Materials. Useful for logic, math, pattern learning, and strategies for complex tasks. Useful for learning from texts, both short and long expository texts. Generally, it has broad applicability.
Tasks. Effective in tasks of memory (free recall, cued recall, fill in the blank tests, associative matching and multiple choice tests). Effective in text learning for comprehension, diagram-drawing tasks, application-based questions and text inferences. Effective in problem-solving tasks, when the task is similar or different to teaching tasks. Not enough research on the longevity of results.
Contexts. Not enough research on various contexts.
Implementation. Minimal instruction needed. For struggling students, some specific training on the technique may be useful. More research needed on how much time to devote to this technique.
Overall Usefulness: Moderate Utility.
Best for K-College on wide range of tasks. Many research studies focused on math or reading expository texts.
Overall Consideration of Effective and Ineffective Teaching Strategies
Five techniques are of questionable value: summarization, highlighting/underlining, keyword mnemonics, imagery use for text learning and rereading. Yet, students most often report using highlighting and rereading strategies. Teachers should teach learning strategies and specifically teach the limitations of these strategies.
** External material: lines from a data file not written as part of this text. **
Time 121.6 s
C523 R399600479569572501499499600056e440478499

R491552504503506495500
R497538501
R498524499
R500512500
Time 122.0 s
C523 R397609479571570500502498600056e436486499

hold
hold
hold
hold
On the other hand, two techniques are highly effective, practice testing and distributed practice. Teachers should recommend these practices to students and model them in the classroom. Of moderate value are interleaved practice, elaborative interrogation and self-explanation. Math teachers, especially, should take note of the value of self-explanation and interleaved practice for students of all ages.
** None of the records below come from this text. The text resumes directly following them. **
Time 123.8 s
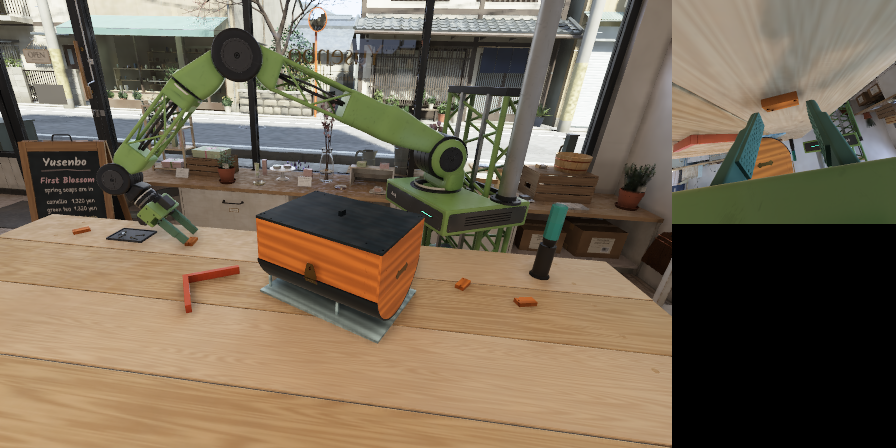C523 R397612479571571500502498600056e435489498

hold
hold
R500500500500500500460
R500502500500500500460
These have implications in several areas:
- Classroom teaching. In classrooms, teachers should implement the highly effective strategies of practice testing and distributed practice. They should look for ways to include appropriate interleaved practice, elaborative interrogation and self-explanation. They should abandon summarization, highlighting, keyword mnemonics, imagery for text learning and rereading, except for highly targeted tasks. Ban yellow highlighters!
- Teaching students how to study. Students need to be specifically taught to use effective learning principles. For example, the Cornell note-taking method provides for self-testing of material and might be an effective study method to teach.
- Choosing textbooks and instructional materials. Specifically look for teaching materials which give interleaved practice of developing concepts. As the CCSS requires a systematic development of knowledge across a domain area, look for materials which will interleave knowledge within and across grade levels.
- Future research. The monograph clearly points to areas which need more study. In particular, each of these techniques could be studied in more detail in the K-12 area, as many of the research studies are with college age students.
- Materials for teacher training need to recognize and teach the instructional strategies which are supported by research and encourage further research.